Footprints - Linda's and mine - on a Lake Michigan beach |
We have also built this into our lives, on a daily basis. We both take time to get alone with God and do the above (except swim in Lake Michigan). Being with God, one-on-one, recharges our spiritual batteries. We tend the fire within so we won't burn out.
Yesterday I kindled a newspaper and read an article on the popularity of "mindfulness," and how people are paying to become "mindful." We read:
"Increasingly, people in settings beyond the serene yoga studio or contemplative nature path are engaging in the practice of mindfulness, a mental technique that dwells on breathing, attention to areas of the body and periods of silence to concentrate on the present rather than the worries of yesterday and tomorrow. Marines are doing it. Office workers are doing it. Prisoners are doing it. The technique is drawing tens of thousands to conferences and learning experiences across the nation and world, and studies have shown it to reduce the symptoms of certain diseases and conditions."

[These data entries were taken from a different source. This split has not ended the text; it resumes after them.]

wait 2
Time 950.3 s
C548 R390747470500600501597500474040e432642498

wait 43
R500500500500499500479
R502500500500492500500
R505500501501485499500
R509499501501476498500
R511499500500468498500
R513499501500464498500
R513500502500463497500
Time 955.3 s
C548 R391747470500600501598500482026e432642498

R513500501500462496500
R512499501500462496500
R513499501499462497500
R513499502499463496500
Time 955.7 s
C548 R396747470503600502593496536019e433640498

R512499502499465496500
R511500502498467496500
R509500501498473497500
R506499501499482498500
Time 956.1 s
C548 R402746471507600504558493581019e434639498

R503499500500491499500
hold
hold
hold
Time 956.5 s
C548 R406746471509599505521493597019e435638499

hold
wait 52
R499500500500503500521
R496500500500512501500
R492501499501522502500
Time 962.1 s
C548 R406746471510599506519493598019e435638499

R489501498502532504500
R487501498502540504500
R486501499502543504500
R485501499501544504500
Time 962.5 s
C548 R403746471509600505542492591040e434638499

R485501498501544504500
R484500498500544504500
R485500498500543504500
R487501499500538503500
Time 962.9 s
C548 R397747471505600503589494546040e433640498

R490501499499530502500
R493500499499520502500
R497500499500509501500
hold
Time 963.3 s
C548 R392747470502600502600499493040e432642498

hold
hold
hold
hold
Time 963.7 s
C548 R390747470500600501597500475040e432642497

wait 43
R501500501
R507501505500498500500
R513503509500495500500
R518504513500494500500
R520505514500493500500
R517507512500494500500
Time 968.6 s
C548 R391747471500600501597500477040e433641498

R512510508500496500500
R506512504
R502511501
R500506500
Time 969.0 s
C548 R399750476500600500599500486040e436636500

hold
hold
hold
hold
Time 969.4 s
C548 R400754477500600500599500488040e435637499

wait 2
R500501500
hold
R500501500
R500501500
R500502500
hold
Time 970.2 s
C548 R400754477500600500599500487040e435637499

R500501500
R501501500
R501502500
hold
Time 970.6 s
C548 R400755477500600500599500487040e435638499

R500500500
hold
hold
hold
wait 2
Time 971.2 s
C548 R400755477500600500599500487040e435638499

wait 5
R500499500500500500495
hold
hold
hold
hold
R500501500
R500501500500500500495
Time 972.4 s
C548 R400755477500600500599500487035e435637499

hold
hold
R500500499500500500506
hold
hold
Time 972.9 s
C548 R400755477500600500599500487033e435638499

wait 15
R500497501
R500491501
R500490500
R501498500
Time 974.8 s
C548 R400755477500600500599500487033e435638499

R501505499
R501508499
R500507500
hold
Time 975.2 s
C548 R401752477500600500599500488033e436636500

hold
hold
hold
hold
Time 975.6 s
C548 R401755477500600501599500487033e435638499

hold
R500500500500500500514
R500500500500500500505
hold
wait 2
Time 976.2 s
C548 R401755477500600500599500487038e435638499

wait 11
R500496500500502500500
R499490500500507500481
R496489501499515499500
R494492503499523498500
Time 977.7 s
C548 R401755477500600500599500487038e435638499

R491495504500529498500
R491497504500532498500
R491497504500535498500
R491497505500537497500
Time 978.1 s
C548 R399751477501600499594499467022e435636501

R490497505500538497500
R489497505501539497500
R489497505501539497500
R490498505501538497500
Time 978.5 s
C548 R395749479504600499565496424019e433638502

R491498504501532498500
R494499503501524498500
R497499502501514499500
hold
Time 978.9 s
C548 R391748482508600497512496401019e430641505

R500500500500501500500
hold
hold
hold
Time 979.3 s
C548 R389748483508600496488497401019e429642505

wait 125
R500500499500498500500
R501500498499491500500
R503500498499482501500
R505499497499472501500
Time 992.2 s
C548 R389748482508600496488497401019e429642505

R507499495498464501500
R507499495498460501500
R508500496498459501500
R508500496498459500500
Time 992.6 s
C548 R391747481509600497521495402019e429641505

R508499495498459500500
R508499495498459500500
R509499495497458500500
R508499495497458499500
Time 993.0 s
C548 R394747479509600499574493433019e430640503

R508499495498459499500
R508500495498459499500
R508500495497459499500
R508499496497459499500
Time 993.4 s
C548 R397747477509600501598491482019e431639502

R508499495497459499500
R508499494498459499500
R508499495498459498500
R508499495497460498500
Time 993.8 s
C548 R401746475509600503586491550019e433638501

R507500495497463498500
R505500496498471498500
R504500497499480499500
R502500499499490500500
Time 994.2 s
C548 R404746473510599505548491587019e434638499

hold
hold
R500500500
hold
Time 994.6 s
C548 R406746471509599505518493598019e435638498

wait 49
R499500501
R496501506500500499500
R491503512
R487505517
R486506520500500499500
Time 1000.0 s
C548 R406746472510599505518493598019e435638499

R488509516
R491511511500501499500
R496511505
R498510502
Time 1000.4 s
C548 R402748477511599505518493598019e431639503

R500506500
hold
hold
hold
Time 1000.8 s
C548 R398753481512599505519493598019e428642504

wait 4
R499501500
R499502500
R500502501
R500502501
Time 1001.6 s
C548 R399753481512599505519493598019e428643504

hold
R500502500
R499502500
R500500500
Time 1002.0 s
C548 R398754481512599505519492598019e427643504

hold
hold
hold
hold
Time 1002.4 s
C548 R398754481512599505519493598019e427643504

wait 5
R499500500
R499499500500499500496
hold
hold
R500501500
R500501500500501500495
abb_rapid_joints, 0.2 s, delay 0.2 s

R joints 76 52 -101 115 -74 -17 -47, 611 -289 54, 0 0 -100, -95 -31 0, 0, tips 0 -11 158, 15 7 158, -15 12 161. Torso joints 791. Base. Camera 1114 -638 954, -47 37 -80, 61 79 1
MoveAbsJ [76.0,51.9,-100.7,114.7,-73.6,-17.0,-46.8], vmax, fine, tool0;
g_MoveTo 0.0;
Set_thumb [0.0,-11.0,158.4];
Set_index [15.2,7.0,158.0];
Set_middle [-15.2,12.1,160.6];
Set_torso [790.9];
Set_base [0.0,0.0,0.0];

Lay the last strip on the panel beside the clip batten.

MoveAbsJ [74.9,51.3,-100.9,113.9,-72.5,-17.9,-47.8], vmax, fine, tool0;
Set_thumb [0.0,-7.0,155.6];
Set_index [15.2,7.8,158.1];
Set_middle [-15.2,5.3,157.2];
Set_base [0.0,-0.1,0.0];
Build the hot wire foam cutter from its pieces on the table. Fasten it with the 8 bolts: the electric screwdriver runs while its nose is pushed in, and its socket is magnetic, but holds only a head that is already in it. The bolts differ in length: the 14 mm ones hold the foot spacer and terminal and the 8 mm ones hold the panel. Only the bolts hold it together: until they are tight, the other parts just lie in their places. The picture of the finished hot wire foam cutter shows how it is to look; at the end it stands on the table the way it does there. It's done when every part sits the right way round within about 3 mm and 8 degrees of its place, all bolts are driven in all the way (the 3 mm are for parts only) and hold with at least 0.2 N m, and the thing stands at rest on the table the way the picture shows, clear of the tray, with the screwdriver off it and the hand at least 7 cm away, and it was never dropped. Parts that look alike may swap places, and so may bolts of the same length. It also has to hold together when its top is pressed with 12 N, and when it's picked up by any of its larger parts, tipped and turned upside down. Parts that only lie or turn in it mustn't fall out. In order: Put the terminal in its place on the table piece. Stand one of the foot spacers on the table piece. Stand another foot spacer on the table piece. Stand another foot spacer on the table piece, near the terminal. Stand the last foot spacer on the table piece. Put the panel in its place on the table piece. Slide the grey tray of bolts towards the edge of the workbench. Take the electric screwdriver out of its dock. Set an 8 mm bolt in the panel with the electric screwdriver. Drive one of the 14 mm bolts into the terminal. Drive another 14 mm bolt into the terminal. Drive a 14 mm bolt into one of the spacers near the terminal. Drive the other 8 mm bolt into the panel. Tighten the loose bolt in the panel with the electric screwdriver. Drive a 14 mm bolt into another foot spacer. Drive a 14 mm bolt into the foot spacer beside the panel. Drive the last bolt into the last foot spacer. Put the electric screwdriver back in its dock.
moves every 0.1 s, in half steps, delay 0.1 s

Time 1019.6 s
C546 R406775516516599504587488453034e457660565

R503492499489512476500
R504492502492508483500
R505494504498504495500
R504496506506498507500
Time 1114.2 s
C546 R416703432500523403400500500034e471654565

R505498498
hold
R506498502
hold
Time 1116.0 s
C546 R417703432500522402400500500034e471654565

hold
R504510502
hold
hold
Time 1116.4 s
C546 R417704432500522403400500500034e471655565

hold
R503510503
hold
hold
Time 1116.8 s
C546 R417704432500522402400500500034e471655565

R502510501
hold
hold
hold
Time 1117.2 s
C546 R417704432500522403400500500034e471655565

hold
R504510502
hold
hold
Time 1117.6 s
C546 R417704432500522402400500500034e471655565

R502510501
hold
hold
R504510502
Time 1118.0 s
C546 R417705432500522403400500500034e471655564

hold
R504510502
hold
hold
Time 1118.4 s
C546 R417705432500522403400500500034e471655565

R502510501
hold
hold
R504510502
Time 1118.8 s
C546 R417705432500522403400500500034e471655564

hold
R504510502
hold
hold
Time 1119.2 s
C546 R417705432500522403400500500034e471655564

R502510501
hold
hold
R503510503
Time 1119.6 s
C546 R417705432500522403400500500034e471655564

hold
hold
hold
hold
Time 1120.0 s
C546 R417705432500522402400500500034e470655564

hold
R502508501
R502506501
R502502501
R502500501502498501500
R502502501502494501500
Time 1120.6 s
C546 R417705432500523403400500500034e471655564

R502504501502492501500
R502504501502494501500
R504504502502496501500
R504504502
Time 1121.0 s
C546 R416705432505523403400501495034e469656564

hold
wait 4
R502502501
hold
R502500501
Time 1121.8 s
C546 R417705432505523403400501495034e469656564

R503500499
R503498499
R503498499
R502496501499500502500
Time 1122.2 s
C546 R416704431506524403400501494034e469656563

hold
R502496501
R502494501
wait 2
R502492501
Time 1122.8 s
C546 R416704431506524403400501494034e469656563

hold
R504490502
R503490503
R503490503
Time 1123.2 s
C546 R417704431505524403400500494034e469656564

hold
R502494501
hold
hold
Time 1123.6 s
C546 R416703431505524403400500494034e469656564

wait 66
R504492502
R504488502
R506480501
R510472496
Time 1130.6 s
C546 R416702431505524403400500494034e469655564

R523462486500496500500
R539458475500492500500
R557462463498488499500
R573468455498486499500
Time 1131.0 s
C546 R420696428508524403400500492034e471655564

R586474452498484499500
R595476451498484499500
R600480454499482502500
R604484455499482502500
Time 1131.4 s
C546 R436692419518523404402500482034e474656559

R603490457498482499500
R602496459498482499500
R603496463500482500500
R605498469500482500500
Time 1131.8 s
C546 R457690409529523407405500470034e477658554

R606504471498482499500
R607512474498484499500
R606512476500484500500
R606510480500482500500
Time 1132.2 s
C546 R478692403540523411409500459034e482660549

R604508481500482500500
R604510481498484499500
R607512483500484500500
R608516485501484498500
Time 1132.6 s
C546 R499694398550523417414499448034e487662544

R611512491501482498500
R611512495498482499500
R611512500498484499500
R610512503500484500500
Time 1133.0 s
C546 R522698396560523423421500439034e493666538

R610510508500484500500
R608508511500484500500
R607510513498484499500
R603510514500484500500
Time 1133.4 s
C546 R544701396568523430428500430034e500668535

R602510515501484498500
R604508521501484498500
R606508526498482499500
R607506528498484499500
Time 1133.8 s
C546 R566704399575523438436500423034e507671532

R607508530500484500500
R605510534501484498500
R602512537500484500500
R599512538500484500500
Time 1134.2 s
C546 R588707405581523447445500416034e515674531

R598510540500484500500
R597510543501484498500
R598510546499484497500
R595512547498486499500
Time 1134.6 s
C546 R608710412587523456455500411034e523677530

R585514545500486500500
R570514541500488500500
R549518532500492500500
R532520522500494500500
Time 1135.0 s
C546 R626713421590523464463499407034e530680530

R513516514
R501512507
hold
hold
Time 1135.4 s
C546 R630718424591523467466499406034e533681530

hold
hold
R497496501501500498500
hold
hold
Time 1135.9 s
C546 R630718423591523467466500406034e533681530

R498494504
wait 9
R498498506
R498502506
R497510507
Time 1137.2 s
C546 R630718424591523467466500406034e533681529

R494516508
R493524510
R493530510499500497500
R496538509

OK. Our world has always been filled with worry. Today is no exception. Our American culture feeds into worry, cultivating it and dispensing consumerism as medicine against it, which ends up breeding more worry, and so on and on in an endless cycling and recycling of the same. I think mere mindfulness can help by getting you to step off this elliptical machine. But better than this is solitary mind-centeredness on God. Christian mindfulness is not merely self-minded. Christian mindfulness is One-Thing-focused. This is the main distinction between a Buddhist-inspired mindfulness and the Jesus way. God enters into our present moment.
There is an ancient Jesus-way out of worry. Here Thomas Merton expresses it.
"God knows what He wants to do with me. Rest in His tremendous love—to know the savor and sweetness of God’s love expressed from moment to moment in all the contacts between Him and your soul—from outside in events, in His signified will and will of good pleasure, from within myself by the flow of actual graces. Rest in that union. It will feed you, fill you with life. There is nothing else you need. He will show you the way to increase it, and, if necessary, He will lead you into perfect solitude in His own good time. Leave it all to Him. Live in the present." (Thomas Merton, A Year with Thomas Merton, Kindle Locations 3580-3584)
Take time to be with God. Rest in His tremendous love. You don't have to go anywhere else to do this. And it's free.
(For more see Greg Boyd's excellent Present Perfect: Finding God In the Now.)